— Екатерина, вы выбрали науку или она вас?
— Я попала в науку, потому что так было предначертано. Мне повезло: и руководитель был заинтересован, и тема исследований была интересная, и было финансирование, и мне всё нравилось. Поэтому вопрос о том, куда идти после магистратуры, даже не стоял. А у коллег, которые со мной вместе учились, были некоторые метания: оставаться, уходить, куда идти дальше... Поэтому молодых ученых надо цеплять ещё в бакалавриате. Сейчас вузы даже со школьниками начинают работать, чтобы удержать их.
— Чем конкретно занимается ваша лаборатория?
— Вектор моего интереса — нейроны и место контакта между дендритом и аксоном, так называемый синапс (греч. «соединение, связь» — Ред.). При болезни Альцгеймера человек теряет синапсы, у него наблюдаются сильные когнитивные изменения, потеря памяти, внимания и т. д. Если при болезни Альцгеймера не дать синапсам деградировать, уменьшиться в размере, чтобы они продолжали эффективно выполнять свою функцию, то, как мы предполагаем, можно развитие болезни остановить.
Ещё один проект, к которому мы пришли с совершенно другой стороны, — это нивелирование искажений при микроскопии. Это необходимо, потому что дендритный шипик (синапс со стороны дендрита) — объект маленький, сопоставимый с разрешением микроскопов. Мы работаем, чтобы математическим образом эти искажения убрать. А другой проект как раз направлен на то, как достоверно оценить форму синапсов на этих микроскопических изображениях. Два этих междисциплинарных проекта помогают прийти к решению этой проблемы с разных сторон.
— Что вы поняли про мозг и нейроны?
— Что нейроны крайне капризны, работать с ними крайне сложно, они не любят, когда в их жизнь вмешиваются. Я работаю с первичными культурами, то есть это те нейроны, которые мы выращиваем в искусственных условиях. Но они живые, проходят полный жизненный цикл от маленькой клеточки до зрелого нейрона с отростками: формируют контакты, общаются друг с другом, функционируют, сбиваются в сгустки, и умирают. Полный цикл в наших условиях занимает около 3 недель. Так как к этим нейронам легко попасть, это не головной мозг, можно совершать с ними массу различных манипуляций.
— Как преподаватель что можете сказать про современных студентов?

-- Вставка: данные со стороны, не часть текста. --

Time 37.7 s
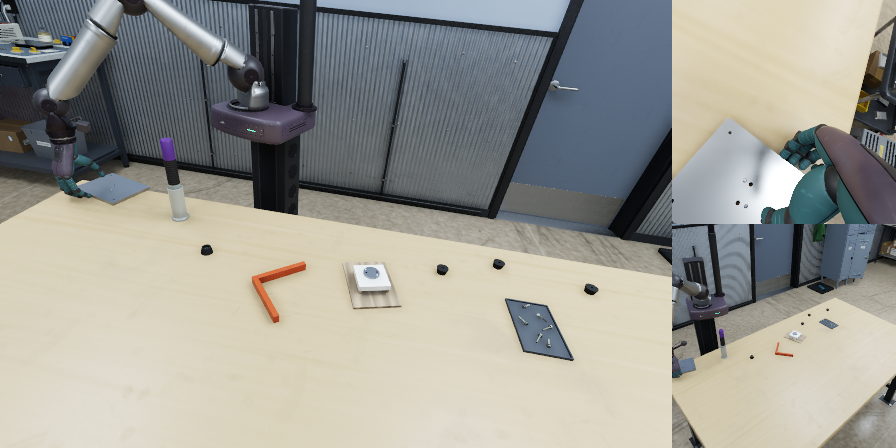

— Я преподаю давно и то, чем сама занимаюсь в лаборатории — молекулярную нейробиологию. Идеальное сочетание! Каждый год обновляют курс со свежим данными из научных статей, он постоянно эволюционирует. В 2021 году у меня появились два новых курса: научный английский язык и цифровые ресурсы в науке. Каждый год студенты совершенно разные, но с ними очень любопытно общаться, они много интересного рассказывают. Задания, которые им даю, не на знания, а на понимание процессов. Я разрешаю пользоваться любыми источниками, даже сама учебники приношу на контрольные: пытаюсь заставить их решать задачи исходя не из каких-то выученных знаний. Главное, чтобы они могли думать и решать проблемы в области нейробиологии.
— Многим приходится жертвовать ради науки?

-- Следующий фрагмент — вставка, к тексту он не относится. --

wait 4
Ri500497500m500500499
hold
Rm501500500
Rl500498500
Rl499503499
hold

— Конечно, я стараюсь отдыхать, чтобы не было выгорания. Но ученые — люди творческие, и график работы у нас ненормированный. Когда эксперимент невозможно остановить, нужно добавить какое-то вещество, провести манипуляцию, бывает, что и в выходные приходим в лабораторию. Потому что если поставить на паузу, то придётся всё заново начинать. И по ночам иногда дома пишем тезисы, статьи редактируем, потому что «бумажной» работы тоже много и есть необходимость читать много научных статей. За каждым открытием стоят годы кропотливой рутинной работы, а хорошая публикация может получиться только спустя несколько лет трудовой деятельности целого коллектива.
— Чем вас привлекает наука?
— Для меня важна реализация чего-то значимого, видимого, нового. Интересно задавать правильные вопросы природе и находить на них ответы. В целом работа нескучная и ответственная. Хотя, конечно, у нас много провалов и неудач. 95% экспериментов не получаются или заканчиваются ничем. Значит, надо подумать, решить, что и как сделать по-другому. Нужны настойчивость и твердость характера. Главное — не унывать.